Function Analysis: Domain, Properties & Variability

Hey guys! Let's dive into the world of function analysis, breaking down a specific problem step-by-step. We'll be investigating the function f(x) = -2x² / (x+1)², exploring its domain, key properties, and overall behavior. Think of this as our mathematical treasure hunt, where each step unveils a new piece of the puzzle.

1. Determining the Domain of the Function

So, first things first, let's figure out the domain of our function, f(x) = -2x² / (x+1)². In simple terms, the domain is the set of all possible input values (x-values) for which the function produces a valid output. We need to identify any values of x that would make our function go haywire, leading to undefined results.

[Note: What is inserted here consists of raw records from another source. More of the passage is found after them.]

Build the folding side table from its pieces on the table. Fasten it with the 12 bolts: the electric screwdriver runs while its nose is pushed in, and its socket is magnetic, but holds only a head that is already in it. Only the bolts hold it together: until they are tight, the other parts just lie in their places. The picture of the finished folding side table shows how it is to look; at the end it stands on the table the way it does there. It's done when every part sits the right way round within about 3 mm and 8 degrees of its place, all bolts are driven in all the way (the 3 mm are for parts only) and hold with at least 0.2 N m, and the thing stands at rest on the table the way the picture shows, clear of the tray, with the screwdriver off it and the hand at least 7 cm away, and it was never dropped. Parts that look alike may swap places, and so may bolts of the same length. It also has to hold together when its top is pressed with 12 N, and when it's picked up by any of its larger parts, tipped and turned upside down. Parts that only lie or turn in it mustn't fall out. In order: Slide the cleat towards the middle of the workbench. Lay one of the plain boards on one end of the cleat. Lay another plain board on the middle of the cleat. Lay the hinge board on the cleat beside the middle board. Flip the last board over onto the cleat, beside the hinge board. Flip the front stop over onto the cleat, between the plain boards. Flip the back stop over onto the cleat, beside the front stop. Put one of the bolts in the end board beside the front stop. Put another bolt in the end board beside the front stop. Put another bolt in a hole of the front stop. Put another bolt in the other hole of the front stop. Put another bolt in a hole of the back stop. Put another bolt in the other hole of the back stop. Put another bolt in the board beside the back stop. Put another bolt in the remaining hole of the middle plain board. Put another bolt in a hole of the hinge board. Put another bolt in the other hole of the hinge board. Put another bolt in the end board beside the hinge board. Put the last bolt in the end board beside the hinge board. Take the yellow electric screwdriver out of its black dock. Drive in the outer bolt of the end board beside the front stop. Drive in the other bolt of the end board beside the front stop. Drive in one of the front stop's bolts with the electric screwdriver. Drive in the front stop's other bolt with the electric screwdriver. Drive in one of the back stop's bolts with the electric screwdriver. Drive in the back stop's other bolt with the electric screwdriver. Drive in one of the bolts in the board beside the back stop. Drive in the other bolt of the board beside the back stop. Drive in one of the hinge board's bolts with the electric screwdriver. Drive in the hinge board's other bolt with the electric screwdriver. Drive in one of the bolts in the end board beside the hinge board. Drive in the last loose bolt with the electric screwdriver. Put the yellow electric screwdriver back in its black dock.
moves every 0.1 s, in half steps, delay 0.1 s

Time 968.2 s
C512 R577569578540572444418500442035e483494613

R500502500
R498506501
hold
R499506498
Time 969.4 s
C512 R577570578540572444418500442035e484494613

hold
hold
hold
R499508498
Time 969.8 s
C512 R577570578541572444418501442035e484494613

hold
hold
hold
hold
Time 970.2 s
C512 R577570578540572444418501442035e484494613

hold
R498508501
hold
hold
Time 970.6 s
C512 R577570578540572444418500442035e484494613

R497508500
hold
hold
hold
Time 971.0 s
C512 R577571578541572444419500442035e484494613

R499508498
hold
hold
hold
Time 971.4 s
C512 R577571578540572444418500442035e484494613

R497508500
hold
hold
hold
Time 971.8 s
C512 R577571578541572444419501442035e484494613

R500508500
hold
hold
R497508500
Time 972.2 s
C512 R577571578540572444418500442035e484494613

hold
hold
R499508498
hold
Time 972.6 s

Looking at our function, we have a rational expression – a fraction. The main concern with fractions is the denominator. We know that division by zero is a big no-no in mathematics because it's undefined. Therefore, we need to find any x values that would make the denominator, (x+1)², equal to zero. Let's set the denominator to zero and solve for x:

(x + 1)² = 0

Taking the square root of both sides, we get:

x + 1 = 0

Subtracting 1 from both sides:

x = -1

Aha! We've found our culprit. If x = -1, the denominator becomes zero, and our function is undefined. This means x = -1 is the only value we need to exclude from our domain. Therefore, the domain of the function f(x) = -2x² / (x+1)² is all real numbers except -1. We can express this in a few ways:

• Set notation: { x ∈ ℝ | x ≠ -1 }
• Interval notation: (-∞, -1) ∪ (-1, ∞)

Think of it like this: imagine a number line stretching infinitely in both directions. Our domain includes every single point on that line except for the point at x = -1. We've created a little gap there to avoid the undefined territory of division by zero. Determining the domain is super crucial because it sets the stage for our entire analysis. It tells us where our function is actually "alive" and kicking, allowing us to explore its behavior within those boundaries. Without a clear understanding of the domain, we might end up drawing incorrect conclusions about the function's properties. So, pat yourselves on the back, guys, you've conquered the first step!

2. Basic Properties of the Function

Now that we've nailed down the domain, let's dig into the basic properties of our function, f(x) = -2x² / (x+1)². This is where we'll uncover some key characteristics that define its behavior. We'll be looking at evenness/oddness, periodicity, zeros (where the function crosses the x-axis), and intersection points (where it crosses the y-axis). Think of these as the function's vital statistics – they tell us a lot about its personality.

Evenness or Oddness

First up, let's explore whether our function is even, odd, or neither. This property relates to the function's symmetry. An even function is symmetrical about the y-axis, meaning if you fold the graph along the y-axis, the two halves would perfectly overlap. Mathematically, this means f(-x) = f(x) for all x in the domain. An odd function, on the other hand, exhibits rotational symmetry about the origin. If you rotate the graph 180 degrees around the origin, it'll look the same. Mathematically, this translates to f(-x) = -f(x) for all x in the domain.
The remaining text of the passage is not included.